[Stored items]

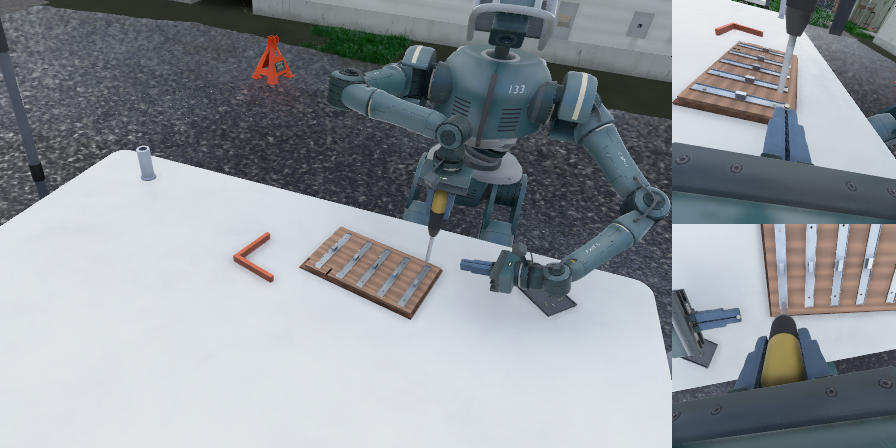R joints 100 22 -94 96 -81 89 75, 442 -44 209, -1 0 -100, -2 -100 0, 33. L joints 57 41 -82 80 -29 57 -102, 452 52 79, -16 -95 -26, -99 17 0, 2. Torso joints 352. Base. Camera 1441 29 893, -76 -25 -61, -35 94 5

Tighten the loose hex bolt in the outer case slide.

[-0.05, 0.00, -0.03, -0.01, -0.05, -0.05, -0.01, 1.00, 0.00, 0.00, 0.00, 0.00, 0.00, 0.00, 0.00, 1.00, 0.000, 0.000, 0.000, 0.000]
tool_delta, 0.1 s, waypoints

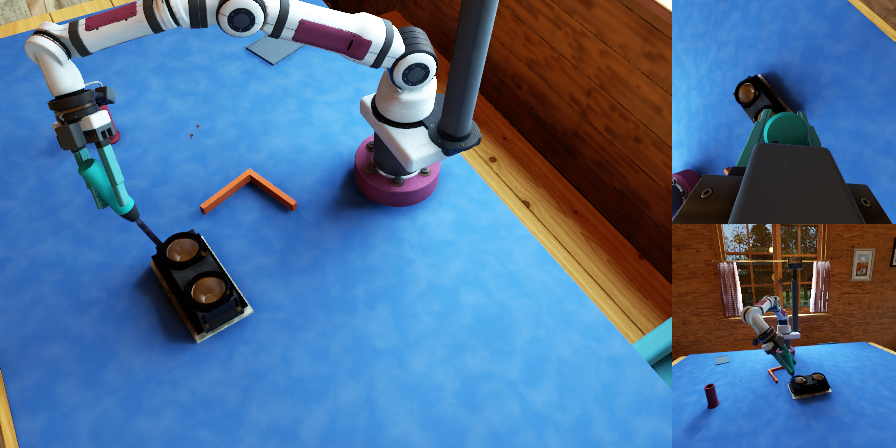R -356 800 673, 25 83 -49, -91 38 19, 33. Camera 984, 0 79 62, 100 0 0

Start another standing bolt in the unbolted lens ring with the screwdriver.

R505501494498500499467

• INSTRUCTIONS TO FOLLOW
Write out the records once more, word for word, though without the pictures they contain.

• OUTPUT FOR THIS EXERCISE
R joints 100 22 -94 96 -81 89 75, 442 -44 209, -1 0 -100, -2 -100 0, 33. L joints 57 41 -82 80 -29 57 -102, 452 52 79, -16 -95 -26, -99 17 0, 2. Torso joints 352. Base. Camera 1441 29 893, -76 -25 -61, -35 94 5

Tighten the loose hex bolt in the outer case slide.

[-0.05, 0.00, -0.03, -0.01, -0.05, -0.05, -0.01, 1.00, 0.00, 0.00, 0.00, 0.00, 0.00, 0.00, 0.00, 1.00, 0.000, 0.000, 0.000, 0.000]
tool_delta, 0.1 s, waypoints

R -356 800 673, 25 83 -49, -91 38 19, 33. Camera 984, 0 79 62, 100 0 0

Start another standing bolt in the unbolted lens ring with the screwdriver.

R505501494498500499467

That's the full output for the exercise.